Deteriorating terms of trade lead to a loss of income and wealth, but the euro area economy is overall more resilient to weather commodity price hikes than in the past. In the short run, little can be done to avoid or correct the loss of wealth. The increases in energy and food prices will affect the poorest most, as they consume a large part of their earnings. Governments can aim to cushion the impact for the most vulnerable with targeted policies. For firms, the need for policy support depends on how energy-intensive the sector is and on whether access to finance from banks and in markets remains possible. From a medium-to long-term perspective, a rapid and effective deployment of the Next Generation EU fund in Europe seems increasingly vital. Enforcing the green transformation and strengthening energy diversity was already a key objective for the future, but a crisis has made the urgency to act more acute.

Acknowledgments

This column builds on work by Gergely Hudecz, Martin Iseringhausen, and Edmund Moshammer. I would like to thank my colleagues for their valuable contribution.

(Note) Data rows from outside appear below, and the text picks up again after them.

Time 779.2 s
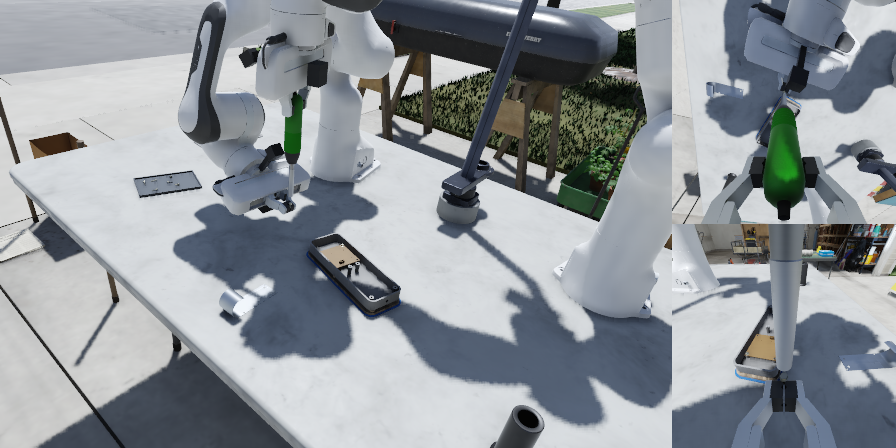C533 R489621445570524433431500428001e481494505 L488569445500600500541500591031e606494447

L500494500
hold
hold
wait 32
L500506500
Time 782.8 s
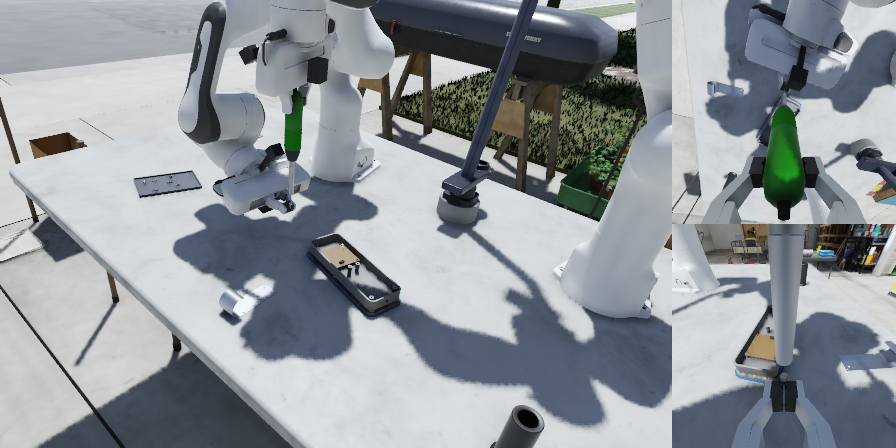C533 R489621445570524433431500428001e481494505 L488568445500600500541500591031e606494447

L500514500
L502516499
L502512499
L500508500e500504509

[1] Terms of Trade are defined as a country's export prices relative to its import prices.
[2] Data are taken from AMECO and aggregate the initial EU 12 countries. They reflect annual averages.
[3] European Central Bank (2022), Macroeconomic projections (europa.eu)
[4] Economists talk here about the first and second round effects of energy price increases. See European Central Bank (2010) Energy markets and the euro area macro-economy, Occasional Paper No. 113, June.
[5] The Organisation for Economic Co-operation and Development (OECD) has recently published slightly larger numbers. OECD (2022), Economic and Social Impacts and Policy Implications of the war in Ukraine – OECD Economic Outlook, Interim Report.
[6] See Blanchard and Gali (2009). “The Macroeconomic Effects of Oil Price Shocks: Why Are the 2000s so Different from the 1970s?”, in Galí, J. and Gertler, M. (eds.), International Dimensions of Monetary Policy, University of Chicago Press, 2009, pp. 373421.
[7] This is also a finding firmly established in the academic literature. See, for example, Gaspar, Smets and Vestin (2010), “Inflation Expectations, Adaptive Learning and Optimal Monetary Policy”, Handbook of Monetary Economics, in: Friedman & Woodford (ed.), Handbook of Monetary Economics, edition 1, volume 3, chapter 19, pages 1055-1095

About the ESM blog: The blog is a forum for the views of the European Stability Mechanism (ESM) staff and officials on economic, financial and policy issues of the day. The views expressed are those of the author(s) and do not necessarily represent the views of the ESM and its Board of Governors, Board of Directors or the Management Board.